Под конец вечера мы напились настолько, что перепутали собственные комнаты. Я проснулся на постели Костика, он - где-то на полу в коридоре. Согласились ли мы на авантюру Гоши, никто уже и не помнил. Кроме меня. У меня зрел мой собственный, глупый и очень амбициозный план. Все дело в том, что я собрался своих товарищей напугать.

***

- А зачем?

- Ну, внучка, просто так. Это же будет весело, думал я. Я буду храбрый, они нет. Потом я им расскажу, и они будут долго ругаться, - но они будут напуганные, значит, им будет стыдно.

- Странно.

- Да, странно. Я ж говорю, мальчишки вообще непостижимые. И никогда не перестают быть мальчишками. Только размер игрушек меняется. Сегодня машинка с ладонь, завтра грузовик размером с дом. Что то, что это - смешная бибика, которая делает “врум”.

- Дурость какая-то.

- Она самая. Ну, у вас, у девочек, так же.

- Нет.

- Да, Танюша, да, - сел дед, - Сначала ты куклу одеваешь, потом - мужа. А дальше - детей. Одна и та же игра.

- А что муж?

- Ну как же. Большая кукла, с которой можно делать все, что захочешь. Интересно же, да?

- Да…

- А еще можно делать то, что захочет она, - хитро улыбнулся старик, - И так иногда даже интереснее. Обычные куклы же не жалуются, что им что-то не нравится?

- Нет.

- Вот поэтому с людьми всегда интереснее. Игры остаются все те же, игрушки меняются.

- А что с красным домом?

- Решил я забраться в подвал. Сесть там в закутке, и когда остальные пацаны зайдут, начать что-то нести. Какую-нибудь чушь. Вот вроде того, что Влад рассказывал. Понятное дело, что ему привиделось, не верил я ни на грамм. Да и никто из нас толком не поверил - даже он сам склонялся к тому, что ему почудилось. Но я-то могу их всех обмануть, правильно?

***

Завтра пары были с утра. Влад был прав - напиваться было не лучшей идеей, С утра на курилке мы даже не разговаривали - только болезненно мычали и сочувственно кивали друг дружке. Мне было, правда, попроще. После первой пары у меня была форточка, и можно было сходить в магазин хотя бы за минералкой. Ну и, конечно, начать претворять в жизнь свой коварный план по обману друзей. Даже в таком состоянии я все еще гордился своей выдумкой и радостно смаковал ее в голове.

Сама пара прошла нормально.

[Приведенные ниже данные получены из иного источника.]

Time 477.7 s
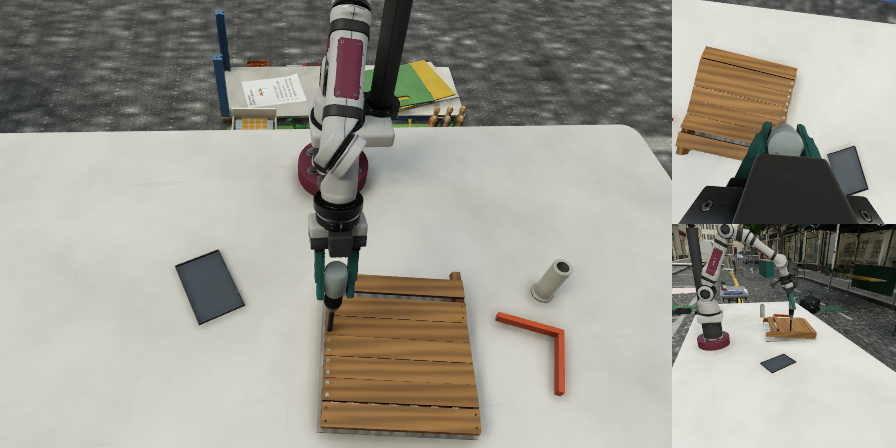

Препод уныло бубнил нам про какие-то теоремы с таким видом, будто и у него вчера вечерок выдался еще тот. Половина группы на ушах стояла, а он даже не реагировал. Ну а я тихонечко посапывал на последней парте, подперев голову кулаком. То ли волшебная сила образования сработала, то ли я доспал причитающееся, но вышел я с лекции довольно бодрый и свежий. Покурил, перекинулся парой слов с друзьями.

- Ну что, план в силе?

- Твои планы, Гоша, хуже атомной войны.

- Встречаемся в три, не забудьте!

Влад только молчаливо пожал плечами. Страх у него немного поблек уже, и он и сам считал, что ему то ли почудилось, или и правда сидели какие-то наркоманы в подвале. А я глупо улыбался.

- Чего лыбишься-то?

- Ну вот прикинь, заходим мы туда, а там ничего. Приключение века.

- Ой, ты просто пессимист. Думай о бомжах-каннибалах.

Я хмыкнул и пошел к магазину. Друзья мои отправились доучиваться, а я купил свою заслуженную минералку и лениво отпил. Жгучая жажда уже отпустила, но холодненькая минералка всегда к месту. Я бы, конечно, не отказался от пивка, но впереди еще были занятия.

И, конечно же, мой хитрый план.

Возле красного дома я был только один раз - в самом начале учебы. Тогда еще удивился, что это такое тут стоит, ну а потом мне рассказали нехитрую историю про разваливающуюся заброшку и все остальное. Ну и стал я, как все, обходить пустырь этот через магазин. Там такой крюк надо было сделать - выйти на улицу, свернуть за угол, и только потом мимо магазина пройти в институт. А если хочешь на курилку попасть сначала, то еще два поворота надо сделать и за забор зайти. Через красный дом было, действительно, намного короче.

Дом совсем не выглядел зловещим или кошмарным. И уж точно из него не доносились страшные голоса. Дом как дом. Двухэтажный, местами перекособоченный - знаешь, как кирпичи выветривает? Такие вмятины в стенах с неровными краями. Тут и правда было стремно, но только в том смысле, что тебе на голову что угодно может упасть. Или пол под ногами провалится. Я присел перед подвальным окошком и осторожно в него заглянул. Принюхался. Ничем, кроме сырости и застоявшегося воздуха, из подвала не пахло. Это хорошо. Потому что моя гениальная идея сильно пострадала бы от того, что там кто-то импровизированный сортир устроил.

Я просунул в окошко плечи и немного поворочался. Отлично, пролажу свободно. Хмыкнул и закурил. И так и сидел, прислонившись к стенке, пока не докурил. Страха не было. Ничто меня не насторожило. Вот такой вот я был “опытный” да “ученый”. Как и в той, самой первой истории. Вроде и не забздел, но вовремя не испугался. Подумал о бабке твоей, как мы с ней сегодня вечером встретимся и погуляем. О друзьях подумал - как они смешно будут пугаться и убегать из подвала, а я их потом до конца жизни подкалывать.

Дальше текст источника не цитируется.